BLASETTI IN MOSTRA


Federico Fellini così ricorda, attraverso un ritratto allo stesso tempo ironico e veritiero, il padre e il maestro di tanti registi: “Lassù, a mille metri d’altezza, su una poltrona Frau saldamente avvitata alla piattaforma della gru, gambali in cuoio, foulard di seta, un elmo in testa e tre megafoni, quattro microfoni e una ventina di fischietti al collo, c’era lui Alessandro Blasetti, il Regista”.
All’autoritario demiurgo del set, all’infaticabile cultore della grandeur cinematografica è dedicata la mostra “Alessandro Blasetti. Il mestiere del cinema” che il Museo di Roma in Trastevere ospita dal 18 giugno al 15 settembre.
La mostra ideata in occasione del centenario di Blasetti è stata promossa dall’Assessorato alle politiche culturali e organizzata dalla Sovraintendenza ai Beni Culturali in collaborazione con il Comitato Alessandro Blasetti.
Il percorso espositivo ripercorre la storia artistica del regista, romano di nascita (1900-1987), dall’inizio dell’attività giornalistica nel 1923 fino al programma televisivo Venezia, una mostra per il cinema ed è articolata in tre parti: “Giornalismo, didattica, teatro, televisione”, e poi naturalmente il cinema, in particolare “Gli anni ’30 e ‘40″, “Gli anni ’50 e ‘60″.
In mostra disegni, bozzetti (per i costumi di Ettore Fieramosca e per Fabiola), per le scenografie de La corona di ferro), oggetti, costumi (La cena delle beffe), fotografie di scena e sul set, disegni, manifesti, affiche pubblicitarie, spartiti musicali, elaborazioni in cibachrome da fotogrammi di Sole, caricature del regista.

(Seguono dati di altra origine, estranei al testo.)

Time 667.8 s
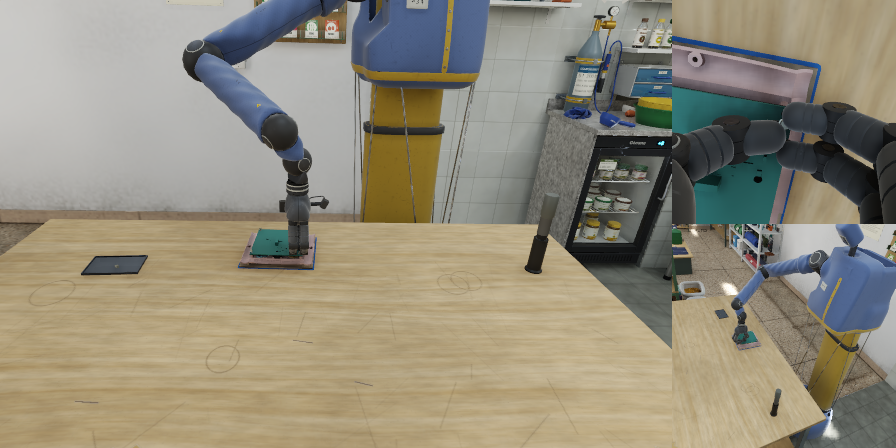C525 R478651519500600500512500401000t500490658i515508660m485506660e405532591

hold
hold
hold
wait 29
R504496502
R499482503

A volere fortemente questo “ricordo” è stata la figlia Mara Blasetti che spera che la mostra recuperi la memoria di un autore presto dimenticato, “perché il latino e il greco del cinema italiano viene proprio da mio padre”, e che inoltre si rammarica per la perdita irreparabile di tre film del padre: dell’opera prima Sole (1928), venduto al macero per mille lire, sono infatti rimasti solo 10 minuti conservati al Centro sperimentale di cinematografia, e ancora Il caso Haller (1933) e L’impiegata di papà (1934), film quest’ultimi realizzati in brevissimo tempo, i cosiddetti “alimentari” perché davano da vivere al regista.
Accanto alla figlia Mara ci sono a inaugurare la mostra <b<Carlo Lizzani che ricorda Blasetti come uno strenuo difensore del nostro cinema: “ Ricordo che nel 1980 la Mostra di Venezia che allora dirigevo gli assegnò un meritato Leone d’Oro alla carriera. Un regista che, pur aderendo nei primi anni al regime fascista, a causa della sua fronda venne spesso messo da parte e umiliato. Come non ricordare il commento, dopo la proiezione di La corona di ferro alla IX Mostra veneziana, del ministro nazista della cultura Goebbels che, cogliendo lo spirito pacifista di Blasetti, dichiarò ‘Se fosse stato un regista tedesco a realizzare quel film in Germania, in quel momento sarebbe stato messo con le spalle al muro’ “.
Citto Maselli, suo allievo al Centro sperimentale di cinematografia, quando Blasetti insegnava regia e sceneggiatura, e poi suo amico, ricorda il suo antiprovincialismo – “Il film Quattro passi tra le nuvole (1942) aveva un respiro europeo” – e i suoi legami, attraverso la figura di Emilio Cecchi, “con la cultura internazionalizzata dell’anteguerra”. Così come non si può dimenticare, secondo Maselli, il Blasetti intellettuale con i suoi editoriali, veri e propri articoli di politica culturale, sulla rivista “Il cinematografo” negli anni ’30.
A Callisto Cosulich il compito di recuperare il Blasetti precursore di tendenze del nostro cinema sia prima che dopo la guerra, “un uomo di vedute liberali che fu vicino alle battaglie dei registi nei primi anni difficili della Repubblica”.